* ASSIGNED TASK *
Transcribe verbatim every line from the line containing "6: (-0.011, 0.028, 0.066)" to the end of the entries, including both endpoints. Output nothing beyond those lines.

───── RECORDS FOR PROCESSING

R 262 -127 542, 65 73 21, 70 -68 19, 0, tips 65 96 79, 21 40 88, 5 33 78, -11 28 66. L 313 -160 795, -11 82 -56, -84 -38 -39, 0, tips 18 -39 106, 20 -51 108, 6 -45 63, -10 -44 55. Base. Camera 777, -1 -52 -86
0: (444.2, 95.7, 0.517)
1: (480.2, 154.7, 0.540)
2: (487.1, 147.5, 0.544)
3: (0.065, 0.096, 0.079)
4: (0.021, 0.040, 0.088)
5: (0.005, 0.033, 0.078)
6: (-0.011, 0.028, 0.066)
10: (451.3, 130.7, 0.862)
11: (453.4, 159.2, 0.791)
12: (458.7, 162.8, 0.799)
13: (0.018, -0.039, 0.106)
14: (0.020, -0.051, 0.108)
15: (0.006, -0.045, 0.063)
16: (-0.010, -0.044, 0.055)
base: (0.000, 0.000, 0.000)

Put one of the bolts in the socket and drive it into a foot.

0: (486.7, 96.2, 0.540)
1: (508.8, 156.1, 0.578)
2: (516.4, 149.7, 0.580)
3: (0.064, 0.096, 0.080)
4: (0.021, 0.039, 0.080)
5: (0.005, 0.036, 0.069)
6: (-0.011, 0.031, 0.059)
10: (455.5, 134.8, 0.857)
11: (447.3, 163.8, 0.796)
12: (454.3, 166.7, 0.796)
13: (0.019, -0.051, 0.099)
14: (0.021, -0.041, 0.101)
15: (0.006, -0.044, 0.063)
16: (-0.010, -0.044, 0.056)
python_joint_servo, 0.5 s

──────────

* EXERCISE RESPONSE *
6: (-0.011, 0.028, 0.066)
10: (451.3, 130.7, 0.862)
11: (453.4, 159.2, 0.791)
12: (458.7, 162.8, 0.799)
13: (0.018, -0.039, 0.106)
14: (0.020, -0.051, 0.108)
15: (0.006, -0.045, 0.063)
16: (-0.010, -0.044, 0.055)
base: (0.000, 0.000, 0.000)

Put one of the bolts in the socket and drive it into a foot.

0: (486.7, 96.2, 0.540)
1: (508.8, 156.1, 0.578)
2: (516.4, 149.7, 0.580)
3: (0.064, 0.096, 0.080)
4: (0.021, 0.039, 0.080)
5: (0.005, 0.036, 0.069)
6: (-0.011, 0.031, 0.059)
10: (455.5, 134.8, 0.857)
11: (447.3, 163.8, 0.796)
12: (454.3, 166.7, 0.796)
13: (0.019, -0.051, 0.099)
14: (0.021, -0.041, 0.101)
15: (0.006, -0.044, 0.063)
16: (-0.010, -0.044, 0.056)
python_joint_servo, 0.5 s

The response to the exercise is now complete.